Return on Investment — ROI — is the single most universally applicable metric in investing. It converts every investment outcome into a percentage that can be compared fairly across different stocks, different holding periods, and different investment amounts. Without ROI, comparing investment performance is like comparing distances measured in different units. With ROI, every investment speaks the same language.
The Basic ROI Formula for Stocks
ROI = (Net Profit / Total Investment Cost) × 100
Where Net Profit = Total Sell Proceeds (after selling commission) − Total Buy Cost (including buying commission)
Example: You invest $2,000 (including $10 commission) in a stock and sell for net proceeds of $2,600 (after $10 commission).
- Net Profit = $2,600 − $2,000 = $600
- ROI = ($600 / $2,000) × 100 = 30%
For the full profit calculation framework including how commissions are factored in, see: How to Calculate Stock Profit and Loss Like a Pro.
Why Percentage Return Matters More Than Dollar Return
Investment A generated $500 profit. Investment B generated $200 profit. Which performed better? You cannot answer this without knowing the capital invested. If Investment A required $10,000 and Investment B required $1,000, Investment B’s ROI is 20% versus Investment A’s 5%. Investment B clearly outperformed despite producing less dollar profit.
This is why professional investors always evaluate performance in percentage terms. ROI normalizes for investment size and makes fair comparisons possible.

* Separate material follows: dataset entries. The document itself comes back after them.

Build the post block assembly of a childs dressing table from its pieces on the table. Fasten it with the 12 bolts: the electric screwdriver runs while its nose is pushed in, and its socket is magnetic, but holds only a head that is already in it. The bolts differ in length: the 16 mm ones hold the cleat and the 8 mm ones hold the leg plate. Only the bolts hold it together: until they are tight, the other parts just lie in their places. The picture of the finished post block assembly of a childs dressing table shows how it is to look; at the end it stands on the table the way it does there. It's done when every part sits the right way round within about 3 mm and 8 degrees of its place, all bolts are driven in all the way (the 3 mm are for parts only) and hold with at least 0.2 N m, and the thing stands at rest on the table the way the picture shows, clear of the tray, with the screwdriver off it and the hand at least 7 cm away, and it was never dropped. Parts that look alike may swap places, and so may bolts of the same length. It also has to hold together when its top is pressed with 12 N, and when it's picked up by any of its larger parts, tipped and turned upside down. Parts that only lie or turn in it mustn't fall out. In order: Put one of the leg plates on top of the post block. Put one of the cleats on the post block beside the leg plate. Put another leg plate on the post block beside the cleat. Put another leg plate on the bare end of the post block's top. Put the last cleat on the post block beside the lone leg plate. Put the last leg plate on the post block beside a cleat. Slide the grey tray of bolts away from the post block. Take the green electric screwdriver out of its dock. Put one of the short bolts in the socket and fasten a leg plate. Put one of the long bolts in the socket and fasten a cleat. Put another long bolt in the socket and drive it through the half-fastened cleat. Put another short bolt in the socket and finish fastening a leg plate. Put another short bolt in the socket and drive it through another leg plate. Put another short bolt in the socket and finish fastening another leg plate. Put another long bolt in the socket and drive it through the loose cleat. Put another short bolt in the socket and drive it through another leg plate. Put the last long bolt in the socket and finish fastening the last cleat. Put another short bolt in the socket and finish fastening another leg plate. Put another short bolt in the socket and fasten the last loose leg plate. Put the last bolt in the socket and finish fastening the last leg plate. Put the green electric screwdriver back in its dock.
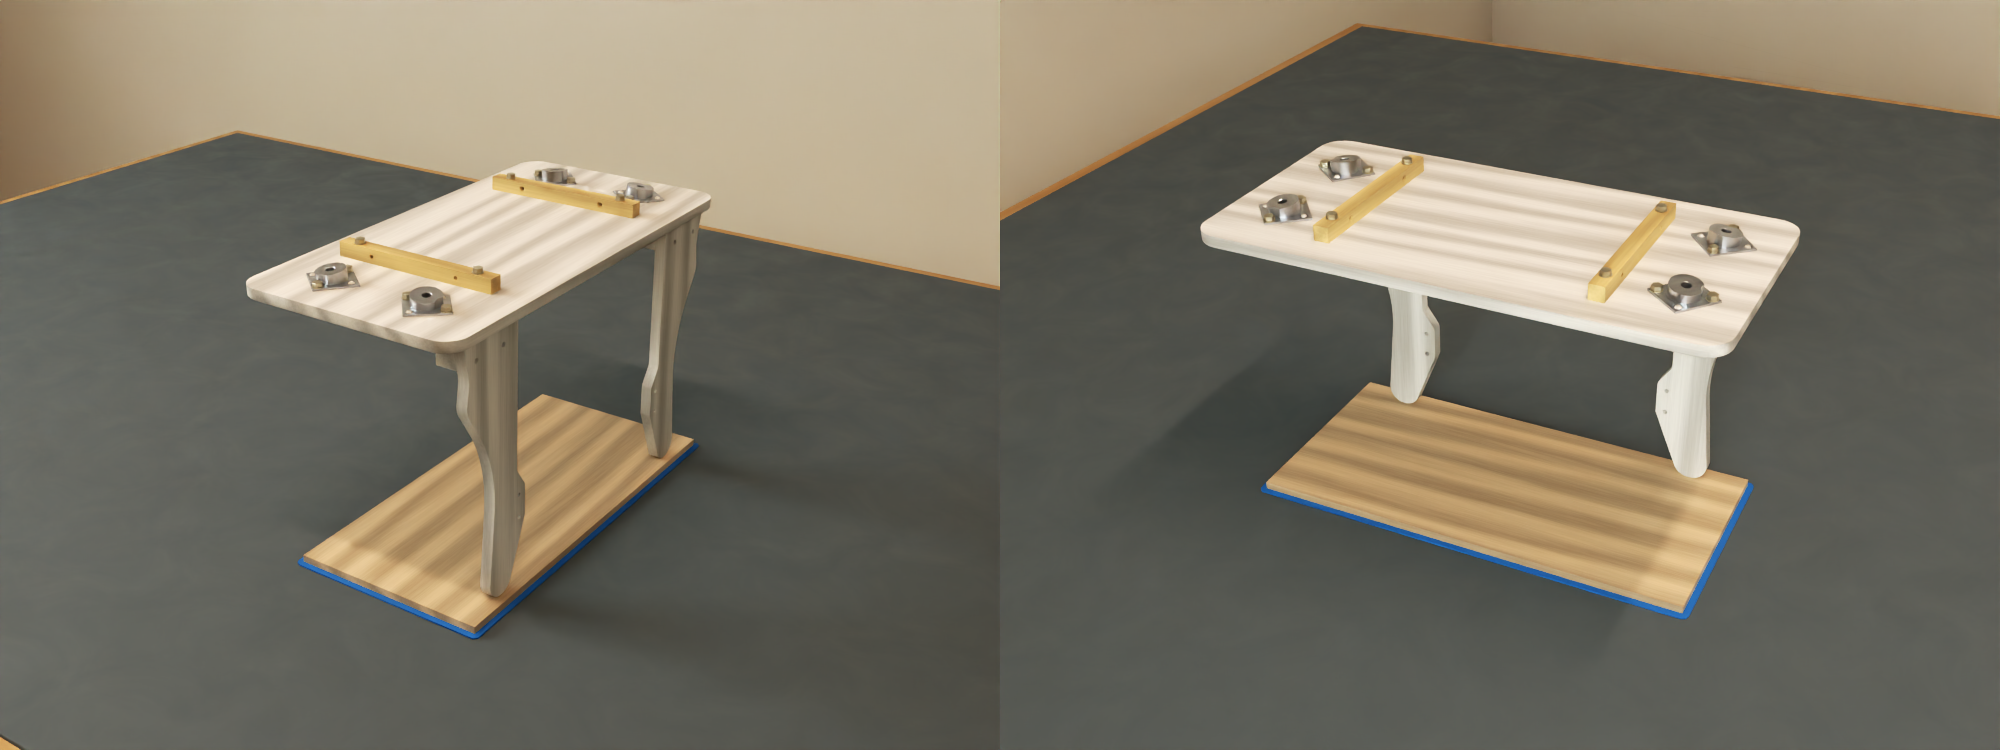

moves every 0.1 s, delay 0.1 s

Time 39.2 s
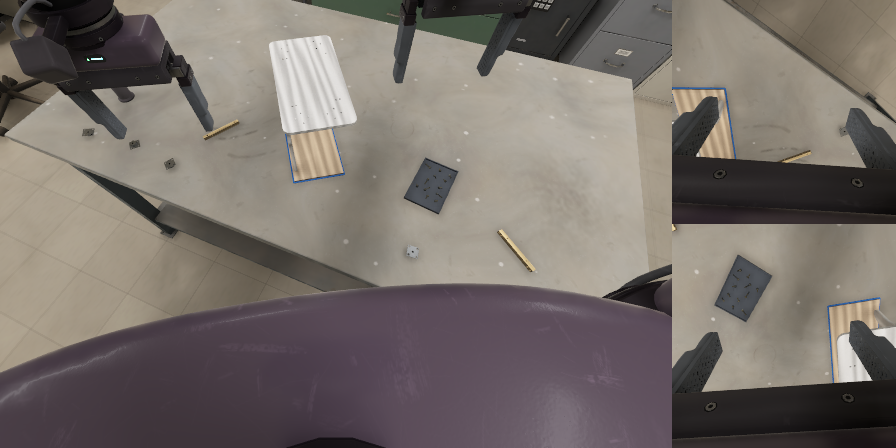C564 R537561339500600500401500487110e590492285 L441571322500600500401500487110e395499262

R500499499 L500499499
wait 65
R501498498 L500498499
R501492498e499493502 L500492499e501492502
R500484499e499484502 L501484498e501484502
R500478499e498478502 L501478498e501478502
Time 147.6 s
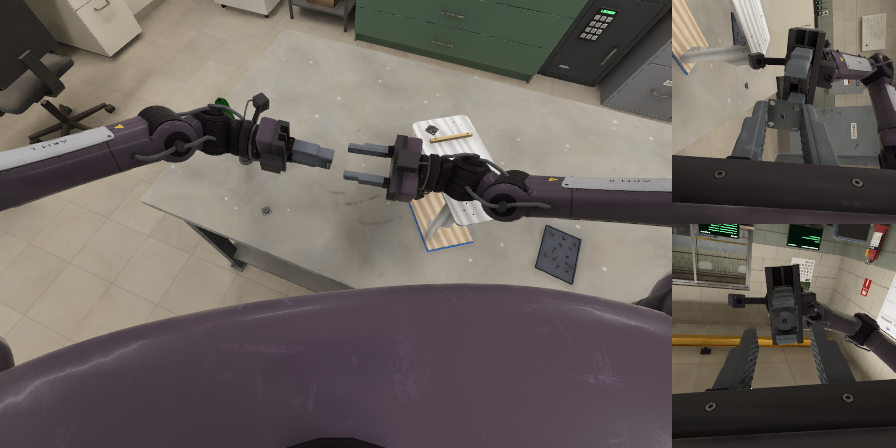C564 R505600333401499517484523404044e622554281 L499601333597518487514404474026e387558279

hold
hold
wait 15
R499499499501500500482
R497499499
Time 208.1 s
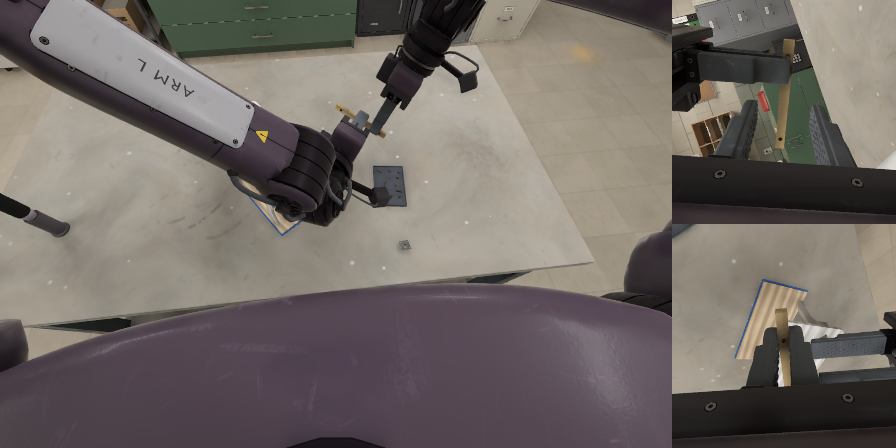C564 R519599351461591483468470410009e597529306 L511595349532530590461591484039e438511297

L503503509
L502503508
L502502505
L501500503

Annualized ROI: Accounting for Holding Period
A simple ROI calculation does not account for how long the investment was held. A 30% return over 10 years is very different from a 30% return over 6 months. Annualized ROI converts any holding period return into its equivalent annual rate:
Annualized ROI = ((1 + ROI/100)^(365/Days Held) − 1) × 100
Example: 30% ROI achieved over 180 days:
- Annualized ROI = ((1 + 0.30)^(365/180) − 1) × 100 = ((1.30)^2.028 − 1) × 100 ≈ 69.4%
The same 30% ROI over 3 years annualizes to only 9.1%. Holding period dramatically affects how impressive any given ROI actually is when compared to alternatives. This is central to the long-term vs short-term investing comparison: Long-Term vs Short-Term Stock Investing: Which One Is Right for You in 2025.

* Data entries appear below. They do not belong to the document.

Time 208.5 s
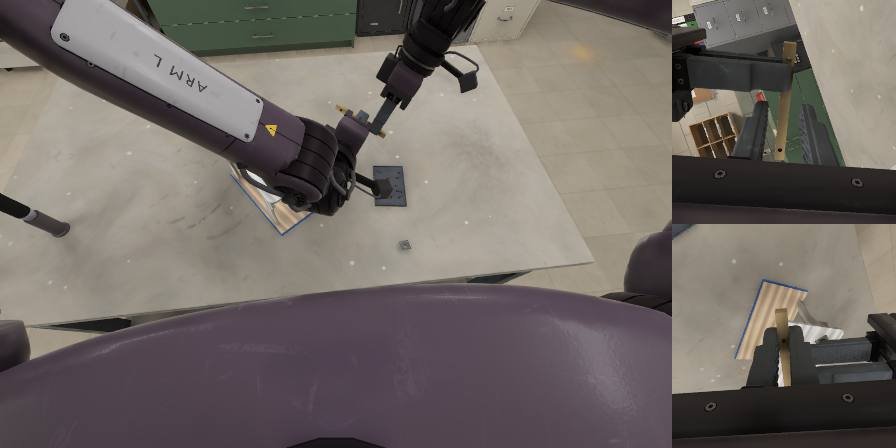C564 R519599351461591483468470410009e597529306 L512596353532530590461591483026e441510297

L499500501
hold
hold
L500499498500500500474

Using ROI to Compare Multiple Stocks
ROI enables direct comparison between stocks that have delivered different dollar returns, held for different periods, and involved different investment amounts. Always annualize the ROI before comparing — a 15% gain held for 2 months far outperforms a 20% gain held for 2 years on an annualized basis.
ROI and Break-Even: Related Concepts
ROI is intimately related to break-even price. Your break-even is the point of zero ROI — the price at which your return percentage is exactly 0%. Any selling price above break-even produces positive ROI; any price below produces negative ROI (a loss). Understanding break-even is therefore the first step in any ROI analysis: What Is Break-Even Price in Stocks and How to Calculate It Instantly.
ROI Targets and Position Sizing
Before entering any trade, define your ROI target. If you want a 20% return on a position and your maximum acceptable loss is 10%, you have a 2:1 reward-to-risk ratio. This ratio — comparing target ROI to maximum acceptable loss — is how professional traders evaluate whether any trade is worth taking. Combined with proper position sizing, ROI target-setting creates a disciplined, mathematically grounded approach to every investment decision: How Many Shares Should You Buy? A Simple Guide to Position Sizing for Beginners.
Free ROI Calculator
StockCalculator.us offers a free stock ROI calculator that instantly computes your ROI, annualized ROI, and net profit for any trade. For a guide to all the free calculation tools available, see: Top 5 Free Stock Calculators Every Trader Needs in 2025. And for beginners building their foundational investing knowledge, our complete beginner’s guide covers these concepts and more: Stock Market for Beginners: 7 Things You Must Know Before Buying Your First Share.
ROI is not just a metric — it is a mindset. Investors who think in ROI percentages rather than dollar amounts make cleaner comparisons, set more rational targets, and make better allocation decisions than those who focus exclusively on nominal gains. Make it the first calculation you run on every investment, every time.